Xerces (named after the Xerces Blue
butterfly) provides world-class XML parsing and generation.
Fully-validating parsers are available for both Java and C++,
implementing the W3C XML and DOM (Level 1 and 2) standards, as well as
the de facto SAX (version 2) standard. The parsers are highly modular
and configurable. Initial support for XML Schema (draft W3C standard)
is also provided. A Perl wrapper is provided for the C++ version
of Xerces, which allows access to a fully validating DOM XML parser
from Perl. It also provides for full access to Unicode strings, since
Unicode is a key part of the XML standard. A COM wrapper (also
for Xerces-C) provides compatibility with the Microsoft MSXML parser.
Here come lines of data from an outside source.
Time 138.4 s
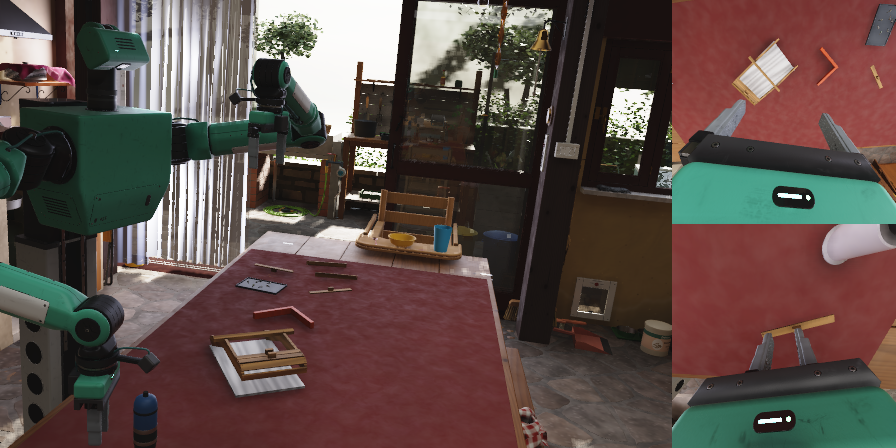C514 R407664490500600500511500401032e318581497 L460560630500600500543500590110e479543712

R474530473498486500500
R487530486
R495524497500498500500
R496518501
Oracle provides a set of XML parsers for
Java, C, C++, and PL/SQL. Each of these parsers is a stand-alone XML
component that parses an XML document (or a standalone DTD) so that it
can be processed by an application. The parsers support the DOM
(Document Object Model) and SAX (Simple API for XML) interfaces, XML
Namespaces, validating and non-validating modes, and XSL
transformations. The parsers are available on all Oracle platforms.
Sablotron is a fast, compact and portable
XSLT processor. Sablotron is an open project; other users and
developers are encouraged to use it or to help us testing or improving
it. The goal of this project is to create a reliable and fast XSLT
processor conforming to the W3C specification, which is available for
public and can be used as a base for multi-platform XML applications.
XP is an XML
1.0 parser written in Java. It is fully conforming: it detects
all non well-formed documents. It is currently not a validating XML
processor. However it can parse all external entities: external DTD
subsets, external parameter entities and external general entities.
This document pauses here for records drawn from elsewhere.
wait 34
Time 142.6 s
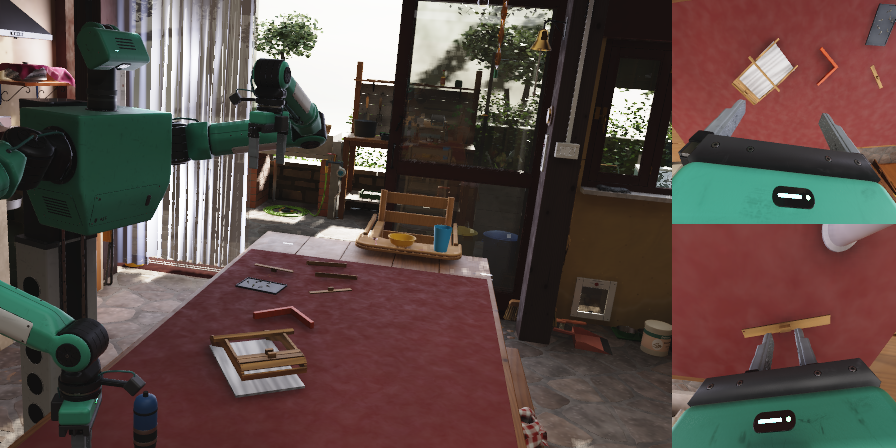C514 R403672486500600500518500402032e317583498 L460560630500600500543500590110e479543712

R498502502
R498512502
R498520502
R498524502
Unicorn XML Toolkit is a developer product
implementing various XML-enabling technologies. The Toolkit
implements two sets of API: one for C++ and and one for ECMAScript.
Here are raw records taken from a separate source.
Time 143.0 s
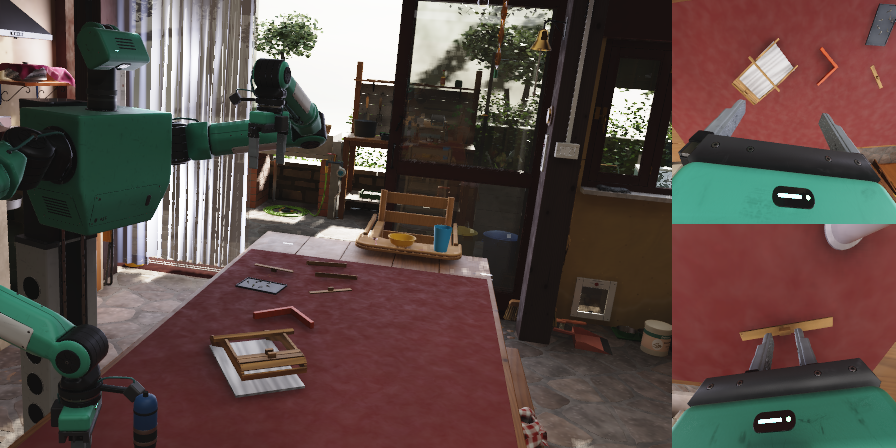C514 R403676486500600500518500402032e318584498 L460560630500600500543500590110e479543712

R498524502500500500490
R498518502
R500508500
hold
4Suite is a collection of Python tools for
XML processing and object database management. It provides support for
XML parsing, several transient and persistent DOM implementations,
XPath expressions, XPointer, XSLT transforms, XLink, RDF and ODMG
object databases. The quickest path to trying 4Suite out, especially
for non-Python users, is to follow the 4Suite Installation HOW TO,
which is available for UNIX
and Windows
users.
Napa is a high-performance, progressive,
C++ XSLT processor. There are now three distributions available,
Windows, FreeBSD and Linux. All just provide a command line interface
at the moment.
XML Pull Parser 1.1 was designed for and it
should be optimal for applications that require fast and small XML
parser - the jar file with compiled classes is around 20KB. Its
pull parsing model is especially well suited for unmarshalling complex
data structures from XML (such as SOAP).
We'd like to extend the Sniffer
to sniff out all of those parsers. If anyone has the time and
Javascript skills to extend it, we'd really appreciate it!